Let me recap this discussion, because there are various aspects and I need
to clarify by view on it.

First: the problem you discuss is about drm_of_find_bridge() introduced in
patch 1. The devm variant is just equally affected.

You proposed adding a next_bridge field in struct drm_bridge so there is an
automated, common call to drm_bridge_put() (and setting it to NULL). It
would remove some burden on individual drivers of course, but I don't think
it would solve the problem. In the same scenario we are discussing
(i.e. encoder --> bridge A --> bridge B --> bridge C, then B+C get removed)
B's next_bridge would be automatically put, but the encoder could still
call B->foo(), which could still do B->next_bridge.

Additionally, as a matter of fact there are currently drivers storing
bridge pointers. The next_bridge is the most common case. Code using
drm_bridge_connector_init() for example can store up to eight of them, but
individual drivers are the hardest to hunt for.

I can see these (potential) tools to handle this (not mutually exclusive):

 1. remove drm_bridge pointers pointing to other bridges
 2. check whether a bridge (say B) still exists before any dereference
    to B->another_bridge: that's drm_bridge_enter/exit()
 3. let owners of bridge pointers be notified when a bridge is unplugged,
    so they can actively put their reference and clear their pointer

For item 1, I think the drm_of_bridge_attach() idea quoted above would
work, at least for the simple cases where bridge drivers use the
next_bridge only for attach. A next_bridge pointer in struct drm_bridge is
not even needed in that case, the pointer would be computed from OF when
needed and not stored. I can do an experiment and send a first series, do
you think it would be useful?

For item 2, I still think it would just work for cases not (or not yet)
covered by item 1. Given the same example as above:

        b_foo() {
            if (!drm_bridge_enter())
                return;
            bar(b->c);
            drm_bridge_exit();
        }

drm_bridge_enter() will prevent doing anything on b->whatever, including
any stale pointers.
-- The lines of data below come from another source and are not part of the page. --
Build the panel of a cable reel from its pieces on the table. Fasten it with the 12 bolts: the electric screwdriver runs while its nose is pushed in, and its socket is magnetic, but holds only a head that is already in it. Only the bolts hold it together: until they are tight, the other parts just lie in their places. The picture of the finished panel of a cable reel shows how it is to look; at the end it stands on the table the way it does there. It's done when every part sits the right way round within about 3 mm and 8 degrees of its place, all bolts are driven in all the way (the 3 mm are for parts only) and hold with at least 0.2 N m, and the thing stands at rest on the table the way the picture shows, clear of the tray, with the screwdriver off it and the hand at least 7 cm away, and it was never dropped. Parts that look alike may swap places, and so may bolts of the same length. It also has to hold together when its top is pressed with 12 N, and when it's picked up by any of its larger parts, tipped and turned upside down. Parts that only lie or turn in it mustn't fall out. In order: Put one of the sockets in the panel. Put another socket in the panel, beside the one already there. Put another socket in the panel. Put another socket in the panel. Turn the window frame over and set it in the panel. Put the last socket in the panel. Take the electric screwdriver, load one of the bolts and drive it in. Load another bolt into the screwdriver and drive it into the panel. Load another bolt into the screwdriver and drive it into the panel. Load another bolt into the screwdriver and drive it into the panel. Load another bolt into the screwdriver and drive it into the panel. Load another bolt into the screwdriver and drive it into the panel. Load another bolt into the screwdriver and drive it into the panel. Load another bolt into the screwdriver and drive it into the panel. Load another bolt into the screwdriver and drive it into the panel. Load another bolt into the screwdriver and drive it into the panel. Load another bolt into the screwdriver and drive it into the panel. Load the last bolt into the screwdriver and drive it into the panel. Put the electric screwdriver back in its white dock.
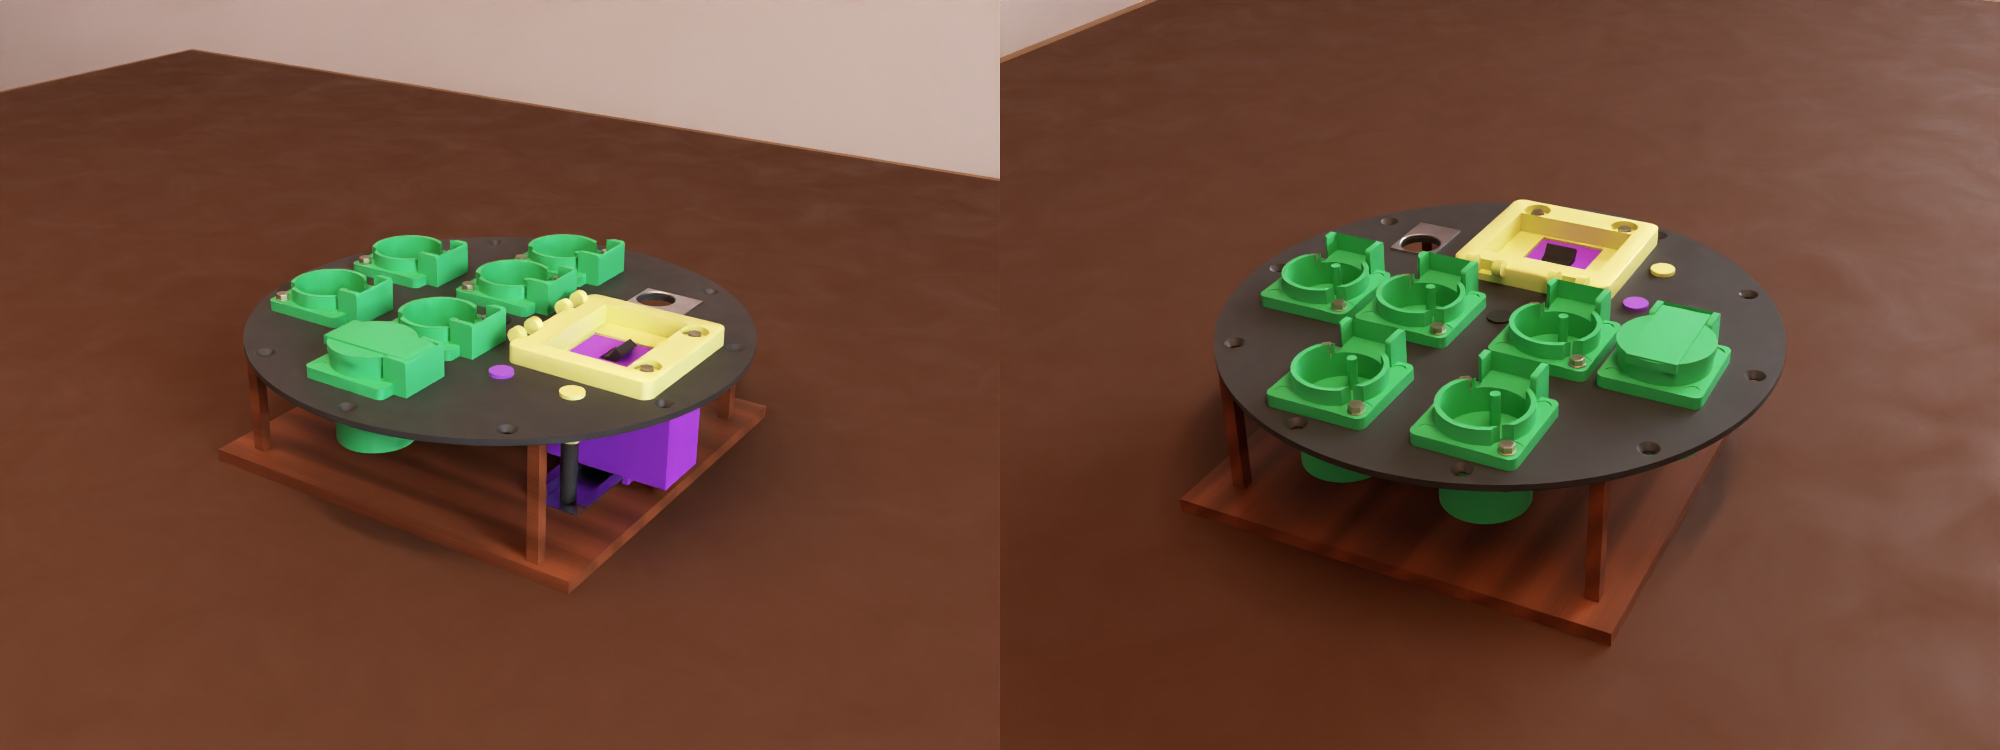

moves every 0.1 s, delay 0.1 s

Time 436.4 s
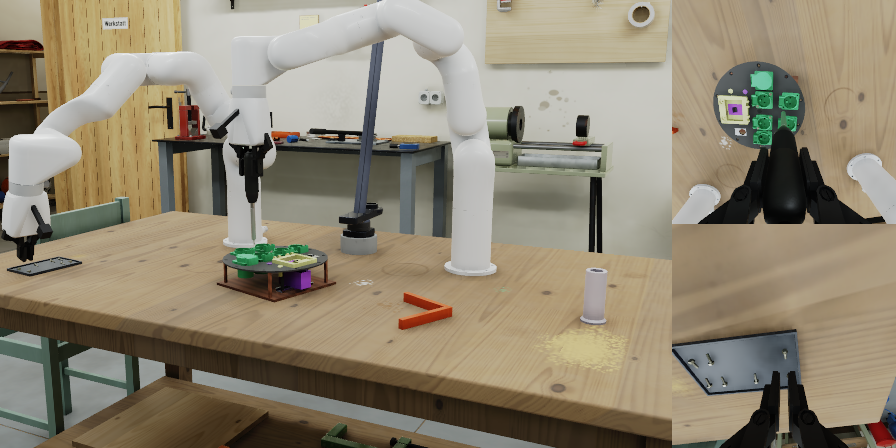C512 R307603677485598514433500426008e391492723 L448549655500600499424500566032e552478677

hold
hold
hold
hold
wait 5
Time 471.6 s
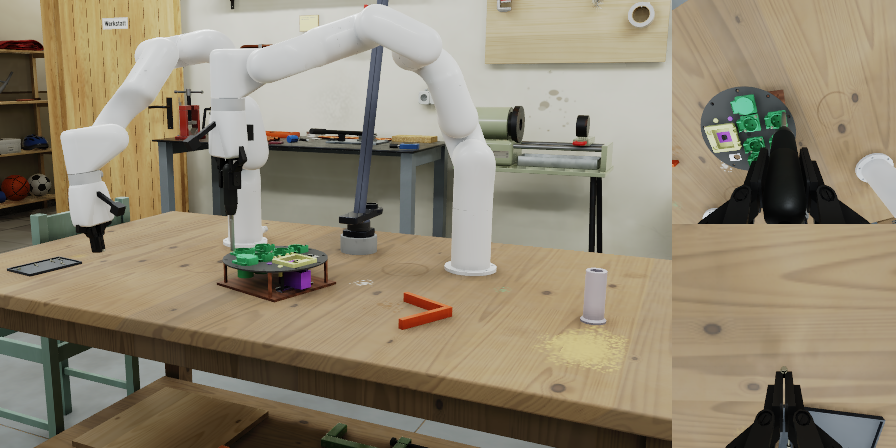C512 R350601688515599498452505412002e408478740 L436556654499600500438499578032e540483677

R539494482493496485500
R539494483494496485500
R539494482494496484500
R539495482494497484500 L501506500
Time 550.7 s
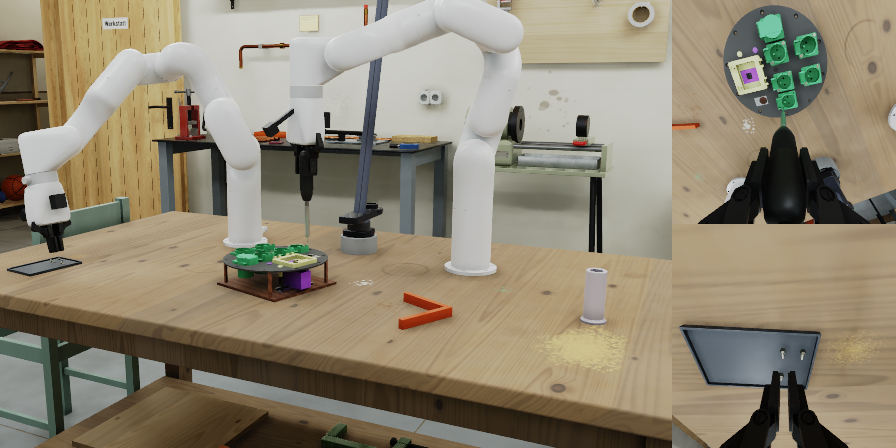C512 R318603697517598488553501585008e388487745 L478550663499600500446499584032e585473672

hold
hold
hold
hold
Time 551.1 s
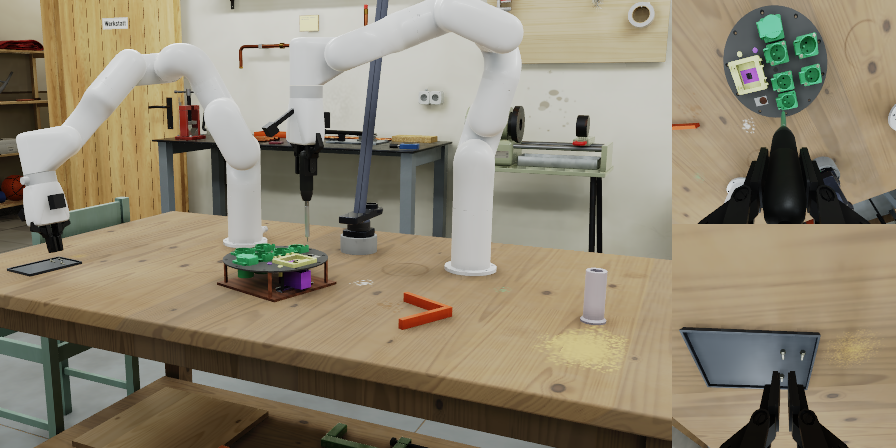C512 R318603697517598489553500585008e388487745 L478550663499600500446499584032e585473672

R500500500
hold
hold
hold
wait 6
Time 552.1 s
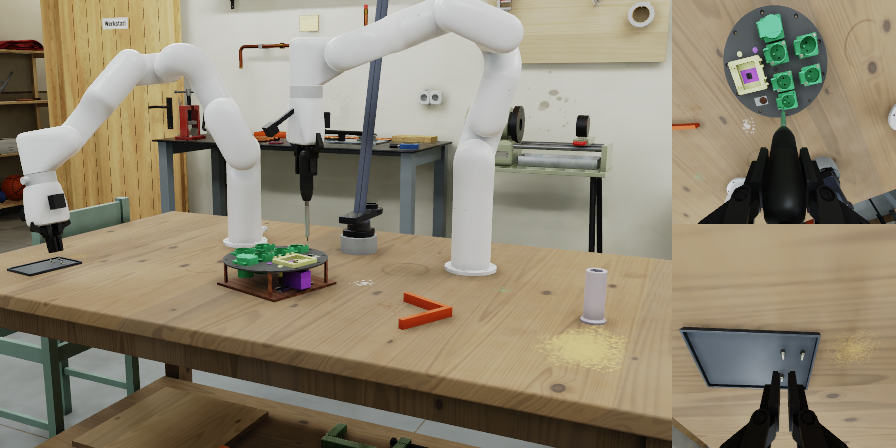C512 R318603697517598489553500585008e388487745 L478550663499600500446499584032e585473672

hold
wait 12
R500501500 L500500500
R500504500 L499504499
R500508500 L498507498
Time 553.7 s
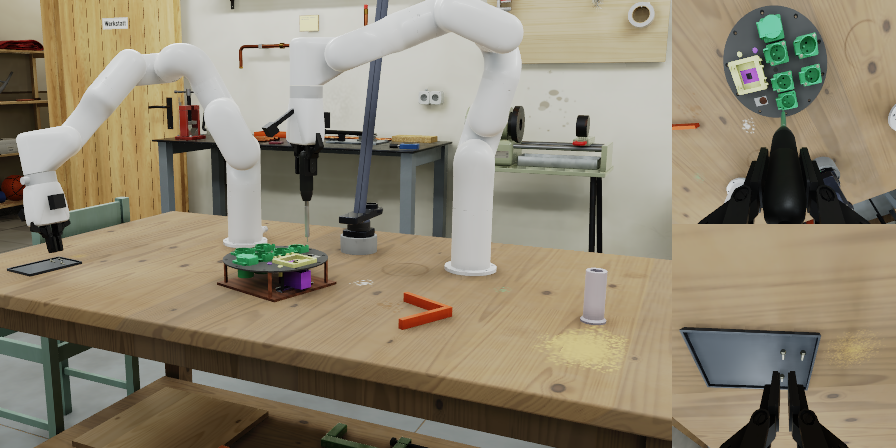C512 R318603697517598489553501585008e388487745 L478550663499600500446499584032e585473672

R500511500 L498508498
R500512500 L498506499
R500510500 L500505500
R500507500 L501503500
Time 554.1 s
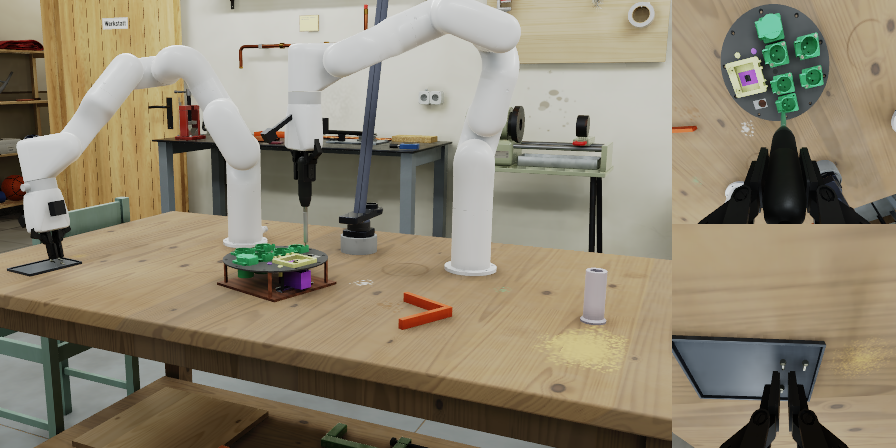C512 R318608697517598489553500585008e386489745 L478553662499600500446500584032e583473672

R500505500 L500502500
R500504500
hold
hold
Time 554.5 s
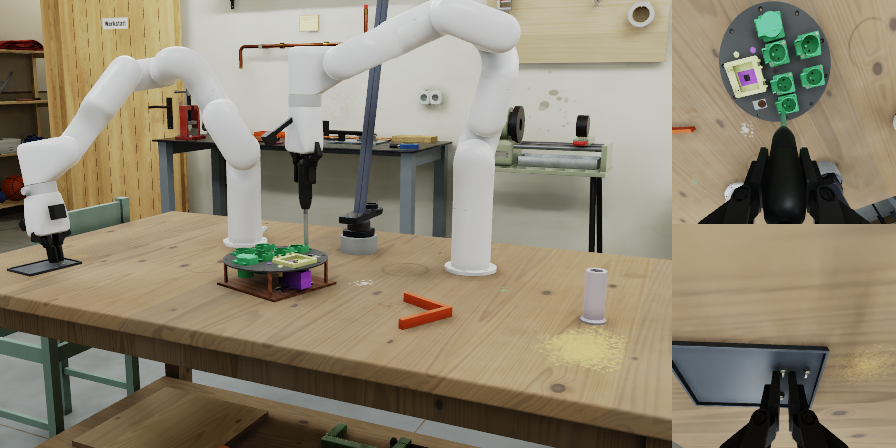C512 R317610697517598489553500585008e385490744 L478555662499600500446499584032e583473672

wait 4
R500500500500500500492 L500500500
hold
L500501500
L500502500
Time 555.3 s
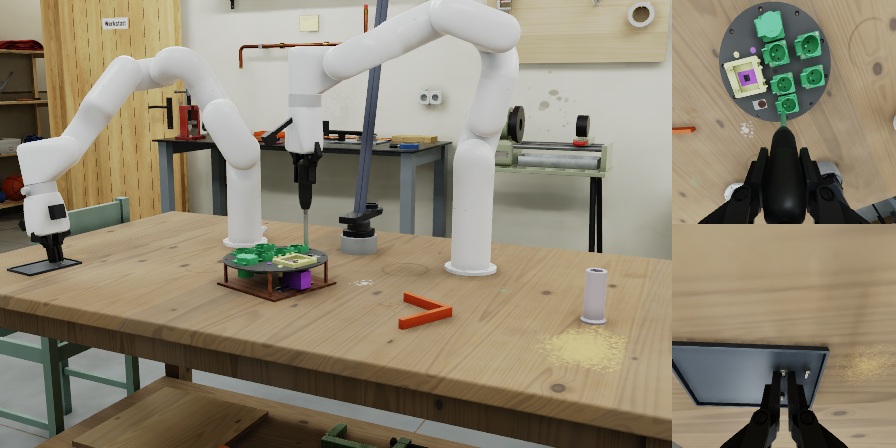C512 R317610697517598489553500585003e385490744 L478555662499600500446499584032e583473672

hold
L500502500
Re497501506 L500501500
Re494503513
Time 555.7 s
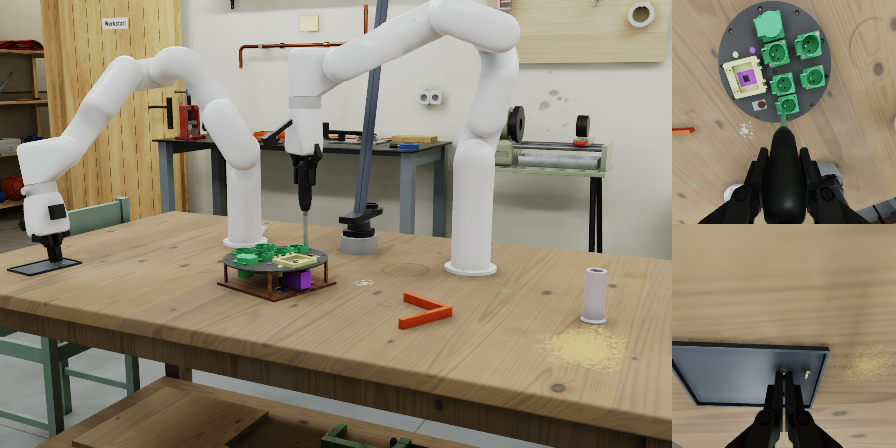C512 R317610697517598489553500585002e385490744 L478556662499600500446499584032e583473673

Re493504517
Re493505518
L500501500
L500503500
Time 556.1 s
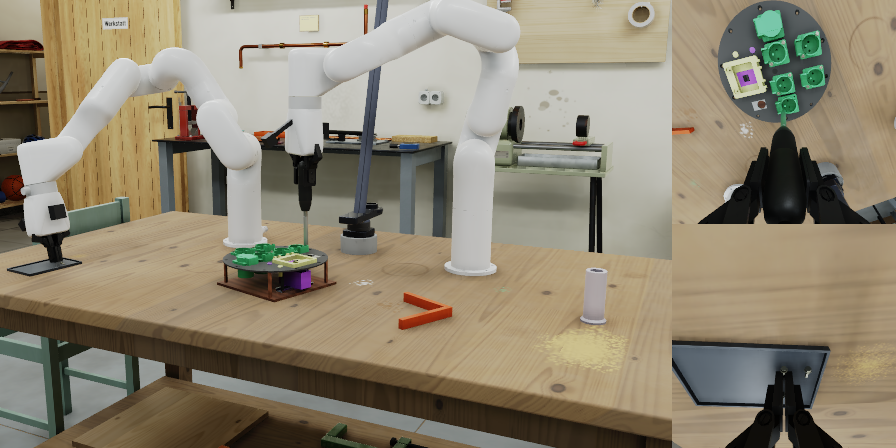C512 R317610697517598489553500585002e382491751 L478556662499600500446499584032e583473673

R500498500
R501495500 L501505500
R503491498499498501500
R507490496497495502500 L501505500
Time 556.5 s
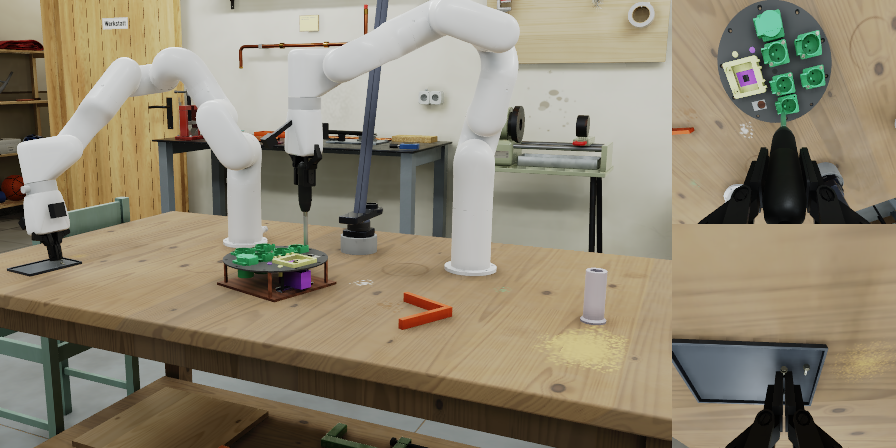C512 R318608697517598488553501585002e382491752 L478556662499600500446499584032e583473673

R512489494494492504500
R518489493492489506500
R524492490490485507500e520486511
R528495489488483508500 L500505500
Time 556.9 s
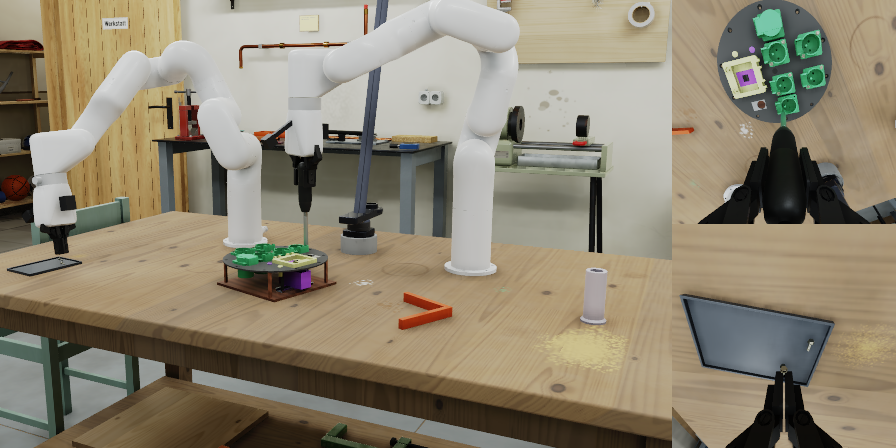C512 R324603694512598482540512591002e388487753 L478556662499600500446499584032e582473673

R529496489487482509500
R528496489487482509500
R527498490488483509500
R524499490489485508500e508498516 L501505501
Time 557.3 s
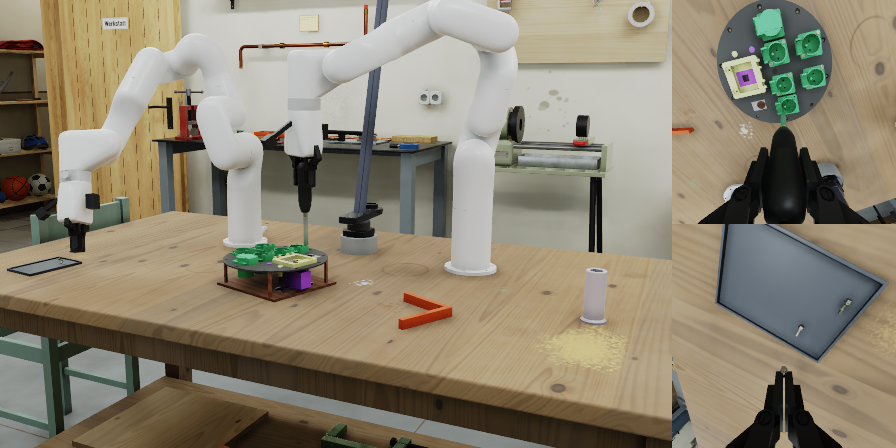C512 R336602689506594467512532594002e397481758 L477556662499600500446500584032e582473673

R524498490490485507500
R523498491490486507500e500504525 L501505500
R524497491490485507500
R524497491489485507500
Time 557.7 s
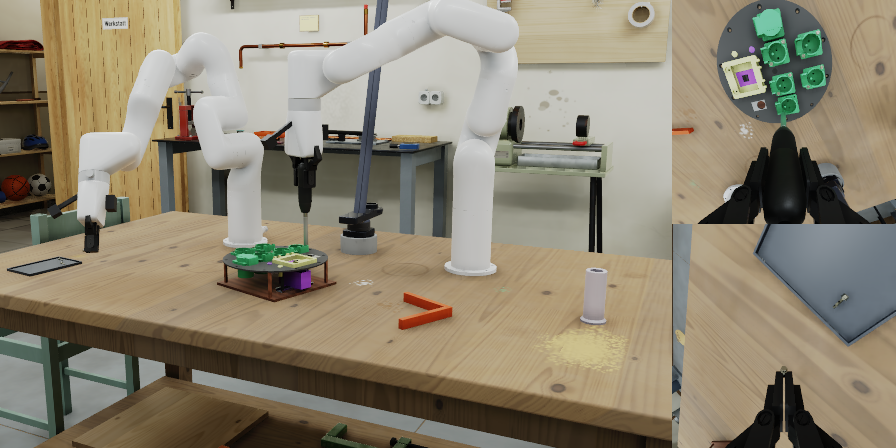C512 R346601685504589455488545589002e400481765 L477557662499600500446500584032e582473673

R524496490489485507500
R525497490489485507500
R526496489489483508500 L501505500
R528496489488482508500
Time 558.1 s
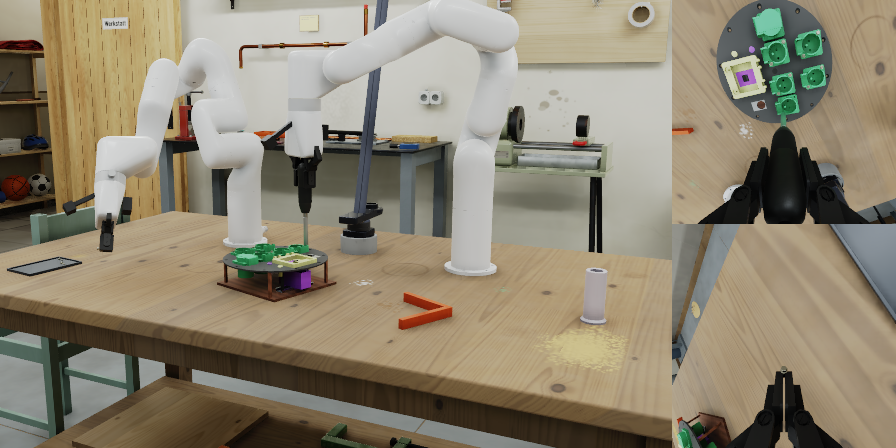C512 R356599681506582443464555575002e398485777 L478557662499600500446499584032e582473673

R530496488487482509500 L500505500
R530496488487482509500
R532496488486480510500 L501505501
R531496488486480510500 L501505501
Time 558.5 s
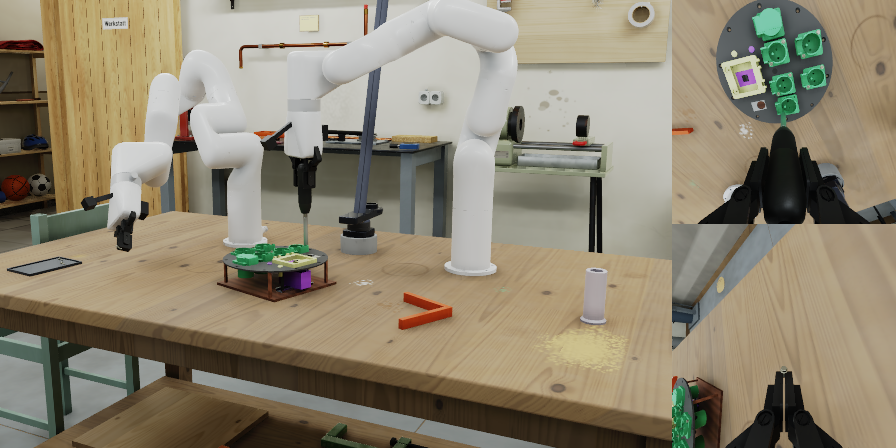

The idea is "I, bridge B, have been unplugged, my
resources are not reliably usable, keep out!". No?

However item 2 won't prevent the caller from keeping the pointer for a long
time, especially if b_foo() is a void function so it cannot return anything
saying "I was unplugged, I'm no longer theree". And that's where item 3
(notifiers) might come in useful: upon receiving a bridge removal
notification any driver or other code is in a position to actively put its
reference to the bridge and clear its pointer. I had proposed something in
[0], which can likely be improved, but it is useful in my current draft
solution.

I'd like to know your opinions about the above points, so we can
progressively clarify the path forward.

PS: I just realized about a fourth option: a revocable [1] (thanks Laurent
who pointed me to it). That's basically a wrapper around a pointer that
allows to guard from accessing it when the pointed object is gone. To me it
looks somewhat equivalent to drm_bridge_enter/exit() but with very
different APIs. I still haven't looked at the details.

[0] https://lore.kernel.org/lkml/20250206-hotplug-drm-bridge-v6-12-9d6f2c9c3058@bootlin.com/
[1] https://lore.kernel.org/lkml/20251016054204.1523139-2-tzungbi@kernel.org/#t

Luca

--
Luca Ceresoli, Bootlin
Embedded Linux and Kernel engineering
https://bootlin.com